Sue Perkins felt "bereaved" when she was told she was infertile.

Sue Perkins

Sue Perkins

The 'Great British Bake Off' host was diagnosed with having a benign brain tumour in her pituitary gland, which meant she couldn't have children, in 2007 and admits she took the news harder than she expected she ever would.

She said: "It really did hit me, as it hits a lot of people, I'm sure, when it's too late, this is not going to happen. I can't now have it as an out-of-sight, out-of-mind possibility, lurking.

"It's just not going to happen, it's not going to ever be part of my life. And although I never yearned to physically have my own child, it felt like a bereavement. It really did."

The 45-year-old presenter was disappointed with how it was handled by her doctor, but it took her a year to complain.
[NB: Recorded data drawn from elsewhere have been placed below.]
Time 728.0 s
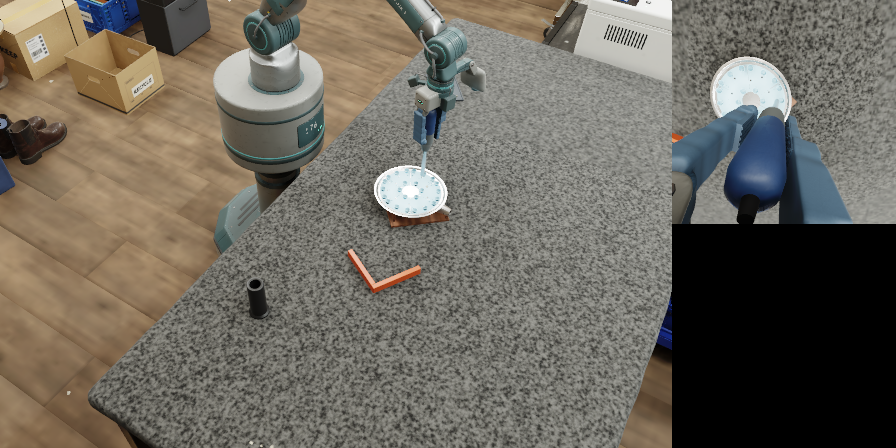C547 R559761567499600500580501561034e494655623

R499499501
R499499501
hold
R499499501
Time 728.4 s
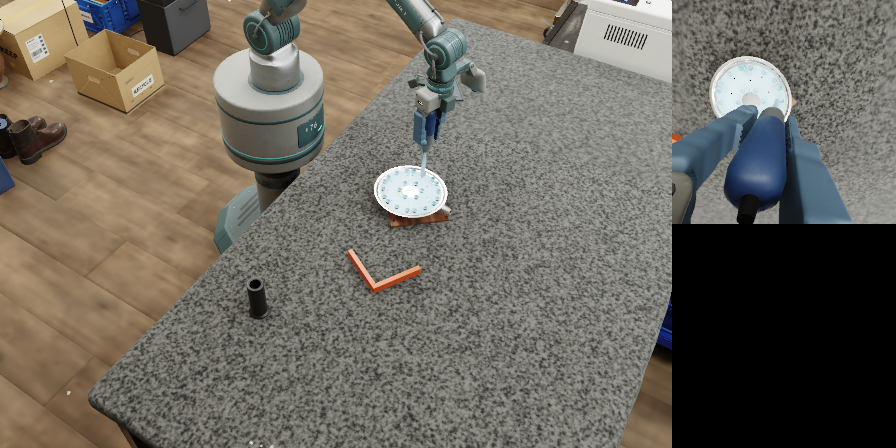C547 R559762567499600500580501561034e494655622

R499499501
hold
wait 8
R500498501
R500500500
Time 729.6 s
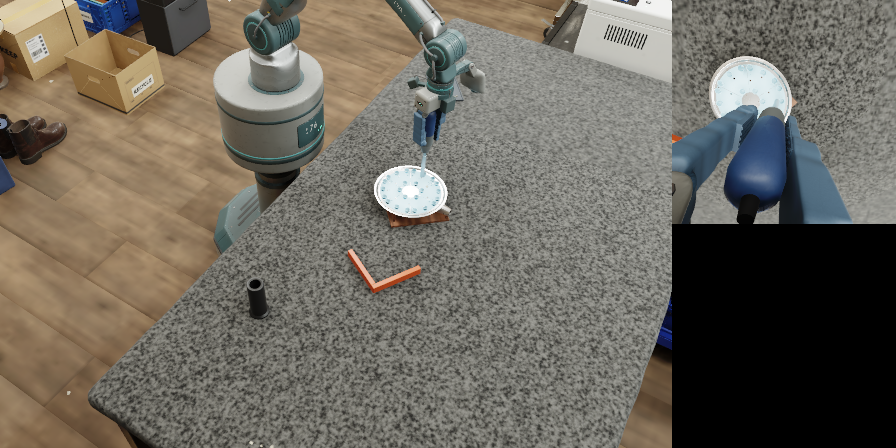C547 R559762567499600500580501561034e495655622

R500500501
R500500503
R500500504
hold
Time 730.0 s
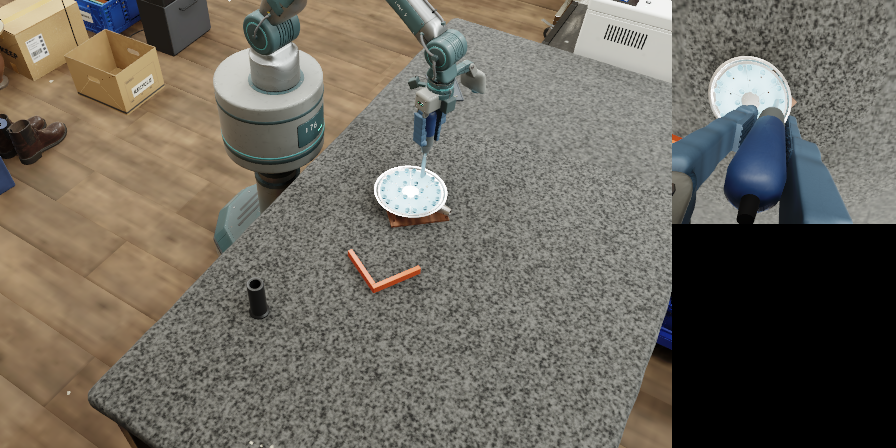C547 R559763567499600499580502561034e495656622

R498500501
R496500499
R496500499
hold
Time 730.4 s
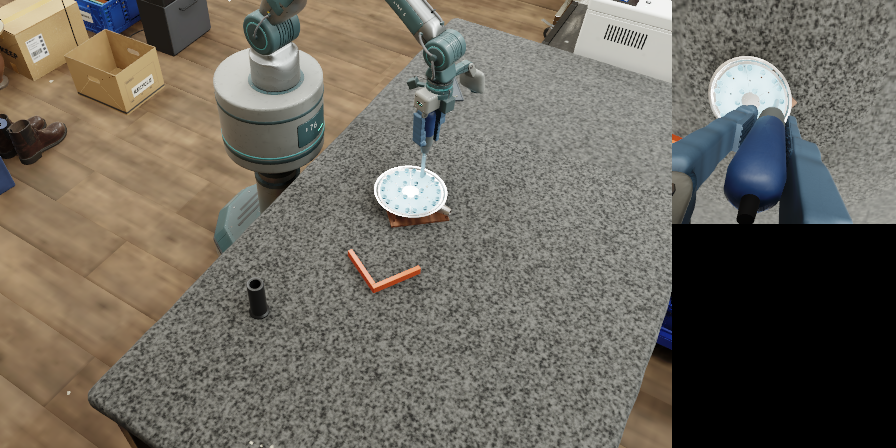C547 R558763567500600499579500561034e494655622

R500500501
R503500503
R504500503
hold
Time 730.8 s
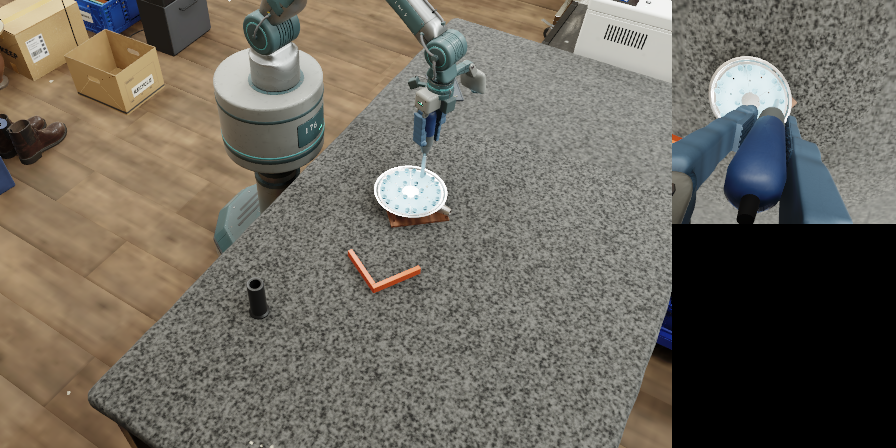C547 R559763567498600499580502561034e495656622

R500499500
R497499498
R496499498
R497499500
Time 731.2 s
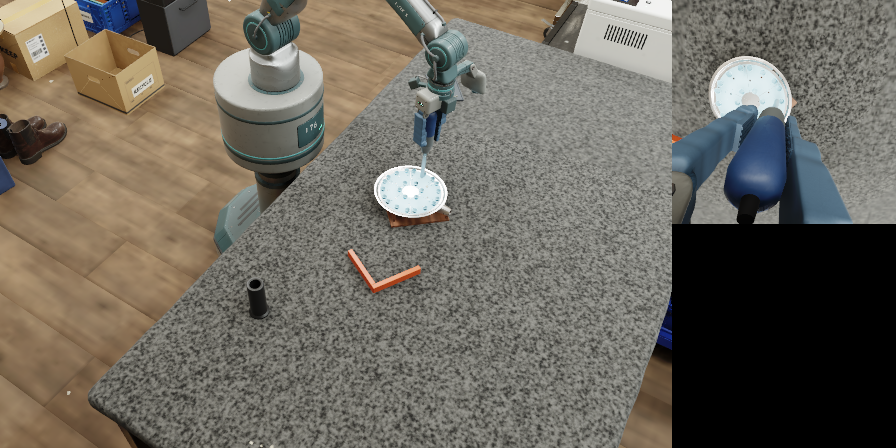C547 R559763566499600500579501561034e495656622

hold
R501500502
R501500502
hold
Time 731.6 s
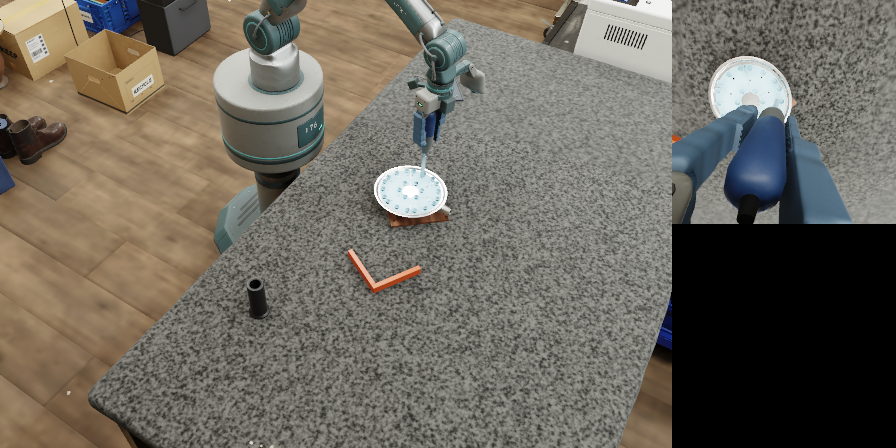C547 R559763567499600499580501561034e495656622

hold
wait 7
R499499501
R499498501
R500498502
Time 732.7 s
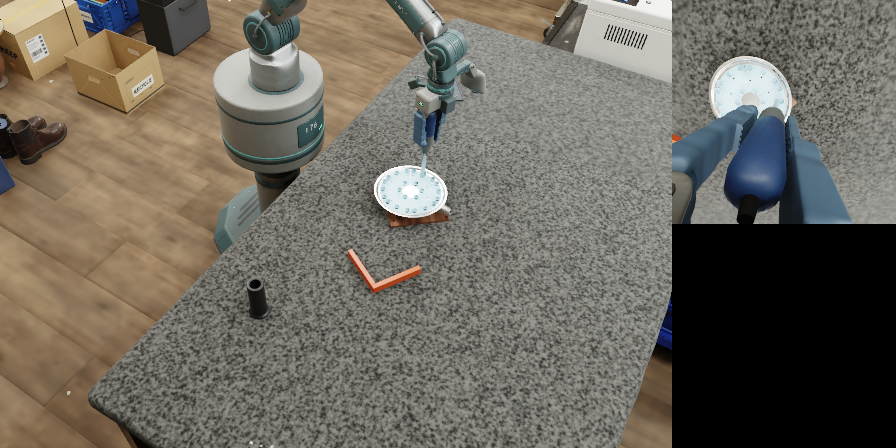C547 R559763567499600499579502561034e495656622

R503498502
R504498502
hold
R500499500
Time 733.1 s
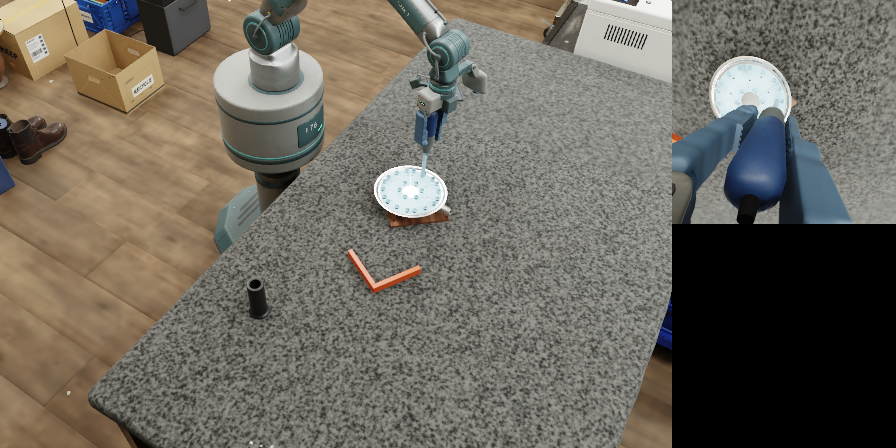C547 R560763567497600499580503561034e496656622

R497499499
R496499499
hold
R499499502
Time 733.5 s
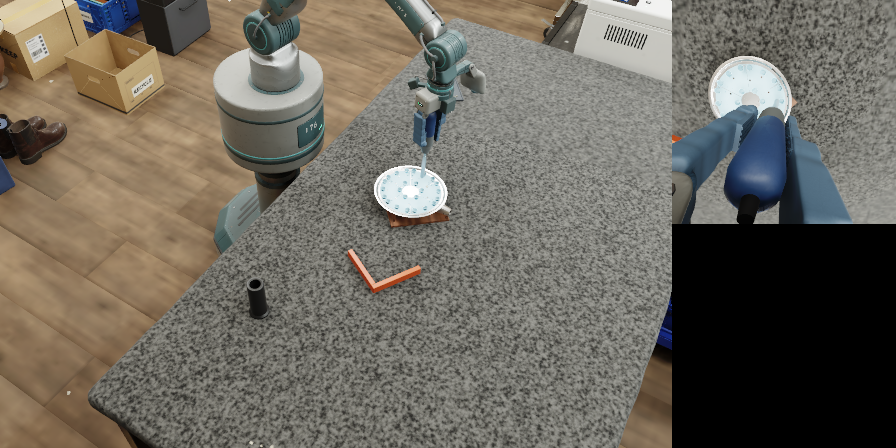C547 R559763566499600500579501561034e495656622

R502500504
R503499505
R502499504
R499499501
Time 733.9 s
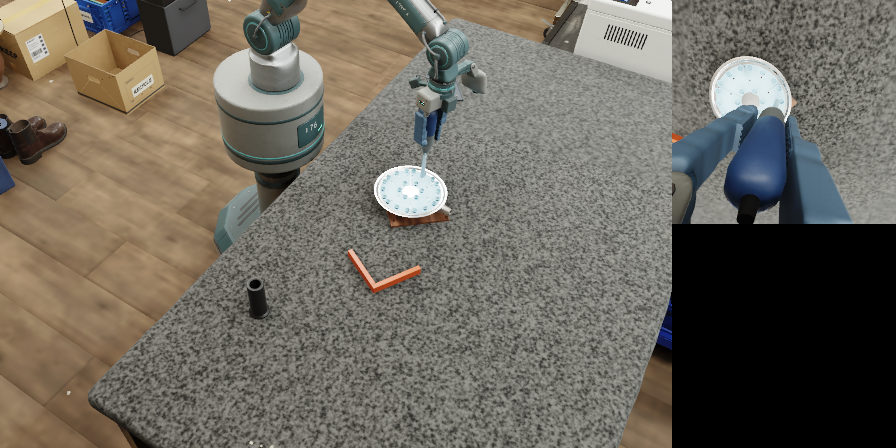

Recalling her conversation with the medical professional at the time, she claims he told her it had "made it easier" to give her the sad news when she told him she was gay.

Speaking to The Sunday Times magazine, she questioned: "Am I not human and am I not somebody who could be a lovely, wonderful mother? ... Sometimes I get into the mindset that being heterosexual is a brave new world because you can conceive, and you can work out the rest of it, once you're pregnant.

"For me, it just felt like I was sitting there with a pencil going, 'What's the best way to have a daddy? What's the best way to have two mummies?' And it just felt like I just had a f***ing pencil in my hand, and this isn't the way to start being a mother and that's what was really painful."